2. Paulo had no biz pairing banknotes with branches of Australian brush cherry. He had no biz origami-folding a horse, letting it gallop on the surface of the money, money on the surface of the wood. (Isn’t it exciting? this tension between the suggested kinetic qualities of the horse and the money whose use, which is to say, ‘value’, is brought to an abrupt halt by way of deforming, a defacing of money? It is not a deforming that ends its form but proposes a reconfiguration of this form. It is not a defacement that grants it a new surface but elicits alternative readings or alternative ways of perceiving it.) “Something more complicated than inversion is going on” (Taussig, 1999:13).

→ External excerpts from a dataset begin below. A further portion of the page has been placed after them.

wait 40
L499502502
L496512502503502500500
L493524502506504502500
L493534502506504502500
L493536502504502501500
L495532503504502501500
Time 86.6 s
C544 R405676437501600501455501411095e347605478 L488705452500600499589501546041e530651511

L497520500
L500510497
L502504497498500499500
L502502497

3. As Michael Taussig would say, “it is now in a state of desecration” (1999:1).
4. We return to the Australian brush cherry; Syzygium paniculatum native to Australia’s New South Wales. This violently cut plant becomes an unwilling witness, dragged into this mess of defacement to the obvious chagrin of the sovereign state of Australia (According to cold facts by Taussig, we now know of the Crimes Currency Act of 1981, Commonwealth of Australia; we wonder if Australia gives a fuck whether non-Australian money is defaced or not, or if they care that Paulo has implicated them as witnesses to a crime against currencies?).

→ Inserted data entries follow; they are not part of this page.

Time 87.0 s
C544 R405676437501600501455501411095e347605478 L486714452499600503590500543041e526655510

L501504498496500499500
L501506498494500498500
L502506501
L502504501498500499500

5. This is an enquiry into the relation between (the movement of) capital and the death of things.
6. “The Dead’s words have ethical force: everything for everyone. For if the flesh holds, as a mark/sign, colonial violence, the Dead’s rotting flesh returns this marking to the soil, and the Dead then remain in the very compositions of anything, yes, as matter, raw material, that nourishes the instruments of production, labor, and capital itself. That is how the dead slave/Native lives in/as capital.” (Silva, 2020:43)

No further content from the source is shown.